Research Progress on Multi-scale Simulation of Damage and Failure in Fiber-reinforced Ceramic Matrix Composites

doi:10.15541/jim20250504

Abstract

Abstract: Multi-scale simulation is a vital analytical tool for elucidating the cross-scale mechanical behavior and failure mechanisms of fiber-reinforced ceramic matrix composites. Current research focuses on its applications in constitutive modeling, damage mechanism elucidation, and failure prediction under coupled environmental factors. Within the framework of across micro-, meso-, and macro-scale coupling mechanisms, this paper systematically reviews the fundamental concepts, analytical strategies, and critical challenges associated with parameter transfer in multi-scale simulations. Emphasis is placed on the role of data-driven paradigms in enhancing multi-scale computational efficiency within multi-scale frameworks. Applications of these methods in damage constitutive modeling and oxidation damage analysis are comprehensively surveyed, with particular focus on tensile progressive damage, interfacial delamination, and crack propagation. The advantages of multi-scale simulation in capturing dynamic failure processes, such as crack initiation and propagation, are analyzed. Furthermore, recent advancements in multi-physics coupled damage modeling under high-temperature oxidative environments are explored, providing a theoretical basis for the design of ceramic matrix composites in extreme service conditions. Finally, an outlook on potential future developments of multi-scale simulation methods for ceramic matrix composites is presented.

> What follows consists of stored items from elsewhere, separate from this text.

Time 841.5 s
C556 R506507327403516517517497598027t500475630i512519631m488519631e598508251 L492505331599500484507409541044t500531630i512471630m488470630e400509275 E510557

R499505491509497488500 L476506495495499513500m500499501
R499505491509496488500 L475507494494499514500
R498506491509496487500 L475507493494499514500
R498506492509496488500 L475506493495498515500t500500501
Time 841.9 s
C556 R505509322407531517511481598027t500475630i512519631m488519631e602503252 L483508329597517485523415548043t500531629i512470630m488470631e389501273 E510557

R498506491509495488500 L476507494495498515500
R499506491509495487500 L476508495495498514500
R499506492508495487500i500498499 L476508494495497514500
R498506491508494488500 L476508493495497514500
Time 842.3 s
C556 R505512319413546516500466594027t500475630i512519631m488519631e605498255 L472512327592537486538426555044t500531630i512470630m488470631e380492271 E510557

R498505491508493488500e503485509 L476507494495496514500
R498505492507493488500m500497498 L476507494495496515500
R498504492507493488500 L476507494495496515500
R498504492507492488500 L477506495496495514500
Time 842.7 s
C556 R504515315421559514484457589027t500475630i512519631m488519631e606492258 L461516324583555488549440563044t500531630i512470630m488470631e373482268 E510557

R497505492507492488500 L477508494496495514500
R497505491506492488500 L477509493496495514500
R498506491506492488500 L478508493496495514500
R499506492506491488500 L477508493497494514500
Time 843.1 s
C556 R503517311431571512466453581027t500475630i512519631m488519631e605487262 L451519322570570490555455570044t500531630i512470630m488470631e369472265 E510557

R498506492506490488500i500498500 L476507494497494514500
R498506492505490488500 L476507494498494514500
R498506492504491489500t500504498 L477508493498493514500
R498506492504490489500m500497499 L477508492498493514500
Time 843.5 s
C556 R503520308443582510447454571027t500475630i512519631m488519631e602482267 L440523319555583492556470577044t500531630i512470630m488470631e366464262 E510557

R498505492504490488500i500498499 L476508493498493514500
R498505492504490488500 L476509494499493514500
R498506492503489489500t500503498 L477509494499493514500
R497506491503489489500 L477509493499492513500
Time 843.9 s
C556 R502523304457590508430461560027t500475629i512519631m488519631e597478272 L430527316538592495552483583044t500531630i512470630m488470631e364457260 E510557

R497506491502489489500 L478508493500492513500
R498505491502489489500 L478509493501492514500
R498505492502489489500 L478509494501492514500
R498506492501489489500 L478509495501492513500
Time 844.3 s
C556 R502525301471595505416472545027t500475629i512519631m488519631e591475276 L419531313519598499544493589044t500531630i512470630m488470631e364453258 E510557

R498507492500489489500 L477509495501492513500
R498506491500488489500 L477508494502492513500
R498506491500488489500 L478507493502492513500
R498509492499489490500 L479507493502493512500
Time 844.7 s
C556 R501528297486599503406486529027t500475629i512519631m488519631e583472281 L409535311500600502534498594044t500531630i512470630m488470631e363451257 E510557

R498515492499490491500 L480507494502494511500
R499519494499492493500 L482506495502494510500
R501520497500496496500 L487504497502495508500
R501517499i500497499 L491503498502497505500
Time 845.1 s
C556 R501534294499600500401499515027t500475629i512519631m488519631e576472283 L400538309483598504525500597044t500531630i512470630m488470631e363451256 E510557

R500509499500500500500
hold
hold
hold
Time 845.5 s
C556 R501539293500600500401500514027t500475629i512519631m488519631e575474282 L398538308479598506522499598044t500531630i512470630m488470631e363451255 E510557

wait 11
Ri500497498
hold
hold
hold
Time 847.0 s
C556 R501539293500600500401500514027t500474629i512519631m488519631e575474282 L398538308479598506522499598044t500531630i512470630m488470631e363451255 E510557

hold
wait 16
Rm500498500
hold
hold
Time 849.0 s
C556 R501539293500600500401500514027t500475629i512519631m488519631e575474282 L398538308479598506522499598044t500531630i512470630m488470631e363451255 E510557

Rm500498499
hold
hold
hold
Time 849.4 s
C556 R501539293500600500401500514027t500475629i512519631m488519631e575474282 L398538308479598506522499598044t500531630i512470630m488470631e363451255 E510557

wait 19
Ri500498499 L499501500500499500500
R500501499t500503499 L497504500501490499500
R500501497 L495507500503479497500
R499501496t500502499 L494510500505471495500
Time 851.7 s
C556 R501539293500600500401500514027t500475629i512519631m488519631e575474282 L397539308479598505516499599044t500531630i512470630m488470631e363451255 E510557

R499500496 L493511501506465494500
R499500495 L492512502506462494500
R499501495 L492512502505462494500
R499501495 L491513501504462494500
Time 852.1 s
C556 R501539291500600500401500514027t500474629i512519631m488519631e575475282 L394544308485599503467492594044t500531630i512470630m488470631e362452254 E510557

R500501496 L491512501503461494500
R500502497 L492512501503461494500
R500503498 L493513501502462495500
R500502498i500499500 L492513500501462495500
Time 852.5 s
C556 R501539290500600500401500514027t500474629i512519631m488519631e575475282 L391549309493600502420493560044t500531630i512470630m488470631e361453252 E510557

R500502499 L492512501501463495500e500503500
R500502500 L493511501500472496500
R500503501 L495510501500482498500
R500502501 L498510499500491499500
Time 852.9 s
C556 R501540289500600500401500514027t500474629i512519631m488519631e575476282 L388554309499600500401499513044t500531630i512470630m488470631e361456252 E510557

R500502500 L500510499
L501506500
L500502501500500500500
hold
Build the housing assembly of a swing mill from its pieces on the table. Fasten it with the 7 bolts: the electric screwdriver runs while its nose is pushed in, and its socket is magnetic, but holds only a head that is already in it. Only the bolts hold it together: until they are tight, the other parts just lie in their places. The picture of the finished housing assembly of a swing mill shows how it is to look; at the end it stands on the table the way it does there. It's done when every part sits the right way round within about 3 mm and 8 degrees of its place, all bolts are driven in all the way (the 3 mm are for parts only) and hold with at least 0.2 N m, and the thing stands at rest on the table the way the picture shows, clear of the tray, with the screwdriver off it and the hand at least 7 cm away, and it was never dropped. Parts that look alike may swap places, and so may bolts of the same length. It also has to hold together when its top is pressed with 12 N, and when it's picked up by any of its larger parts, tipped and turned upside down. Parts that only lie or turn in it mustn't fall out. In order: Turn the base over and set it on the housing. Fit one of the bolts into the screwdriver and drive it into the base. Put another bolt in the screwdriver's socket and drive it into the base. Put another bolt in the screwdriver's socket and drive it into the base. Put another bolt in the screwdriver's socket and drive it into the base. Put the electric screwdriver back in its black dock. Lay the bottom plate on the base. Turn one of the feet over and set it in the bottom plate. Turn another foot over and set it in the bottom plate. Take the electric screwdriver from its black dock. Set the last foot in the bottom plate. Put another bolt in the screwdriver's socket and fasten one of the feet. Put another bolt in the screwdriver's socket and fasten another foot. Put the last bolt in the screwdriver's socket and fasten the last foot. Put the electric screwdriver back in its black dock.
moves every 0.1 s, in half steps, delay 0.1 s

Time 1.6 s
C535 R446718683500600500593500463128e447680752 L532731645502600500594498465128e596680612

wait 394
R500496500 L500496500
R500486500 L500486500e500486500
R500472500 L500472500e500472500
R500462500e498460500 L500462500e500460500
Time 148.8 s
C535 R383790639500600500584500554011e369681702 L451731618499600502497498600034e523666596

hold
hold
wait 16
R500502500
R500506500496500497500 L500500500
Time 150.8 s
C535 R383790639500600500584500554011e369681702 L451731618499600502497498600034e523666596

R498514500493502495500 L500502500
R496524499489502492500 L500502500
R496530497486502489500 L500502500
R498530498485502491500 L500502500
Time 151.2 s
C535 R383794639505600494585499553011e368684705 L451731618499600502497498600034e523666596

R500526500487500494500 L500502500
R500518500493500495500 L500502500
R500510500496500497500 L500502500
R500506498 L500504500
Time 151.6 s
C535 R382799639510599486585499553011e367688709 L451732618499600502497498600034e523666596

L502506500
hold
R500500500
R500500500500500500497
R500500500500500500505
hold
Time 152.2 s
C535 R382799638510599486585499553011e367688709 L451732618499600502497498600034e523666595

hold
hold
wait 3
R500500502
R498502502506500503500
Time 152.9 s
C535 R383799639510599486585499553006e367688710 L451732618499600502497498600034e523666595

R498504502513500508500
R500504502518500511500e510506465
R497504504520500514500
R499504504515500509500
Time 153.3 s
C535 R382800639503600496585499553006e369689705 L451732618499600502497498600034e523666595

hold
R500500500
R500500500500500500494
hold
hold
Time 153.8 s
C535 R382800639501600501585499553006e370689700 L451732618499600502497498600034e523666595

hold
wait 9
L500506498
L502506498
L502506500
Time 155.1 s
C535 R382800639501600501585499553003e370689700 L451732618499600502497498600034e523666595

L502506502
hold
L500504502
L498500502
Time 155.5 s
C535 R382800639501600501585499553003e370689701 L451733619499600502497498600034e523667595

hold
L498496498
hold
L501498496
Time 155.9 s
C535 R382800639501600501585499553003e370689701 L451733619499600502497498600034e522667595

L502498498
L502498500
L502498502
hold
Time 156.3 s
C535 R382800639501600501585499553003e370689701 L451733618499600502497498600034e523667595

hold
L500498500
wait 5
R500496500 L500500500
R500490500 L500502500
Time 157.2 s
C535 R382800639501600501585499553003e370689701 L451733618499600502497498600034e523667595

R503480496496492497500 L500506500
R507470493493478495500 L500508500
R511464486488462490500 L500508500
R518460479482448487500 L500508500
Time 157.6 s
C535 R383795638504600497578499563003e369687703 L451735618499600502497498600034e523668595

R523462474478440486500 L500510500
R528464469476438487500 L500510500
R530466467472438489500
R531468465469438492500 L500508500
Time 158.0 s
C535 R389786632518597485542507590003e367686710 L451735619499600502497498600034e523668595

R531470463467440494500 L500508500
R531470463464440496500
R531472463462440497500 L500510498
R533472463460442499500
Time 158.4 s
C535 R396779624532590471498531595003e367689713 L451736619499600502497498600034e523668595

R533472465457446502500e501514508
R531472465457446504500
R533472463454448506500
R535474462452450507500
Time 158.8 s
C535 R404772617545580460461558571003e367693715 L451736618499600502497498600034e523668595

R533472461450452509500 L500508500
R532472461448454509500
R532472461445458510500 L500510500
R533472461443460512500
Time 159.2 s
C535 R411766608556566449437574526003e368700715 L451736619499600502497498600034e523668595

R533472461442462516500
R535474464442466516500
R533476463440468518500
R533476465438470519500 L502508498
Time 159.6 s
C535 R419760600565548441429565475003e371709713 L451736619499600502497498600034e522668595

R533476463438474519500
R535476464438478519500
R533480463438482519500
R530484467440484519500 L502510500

Key words: multi-scale simulation, ceramic matrix composite, failure mechanism, mechanical property, review

CLC Number:

TB330

WANG Xing, YU Ting, GUO Lei, WANG Weide, PENG Zheng, MA Qingsong. Research Progress on Multi-scale Simulation of Damage and Failure in Fiber-reinforced Ceramic Matrix Composites[J]. Journal of Inorganic Materials, DOI: 10.15541/jim20250504.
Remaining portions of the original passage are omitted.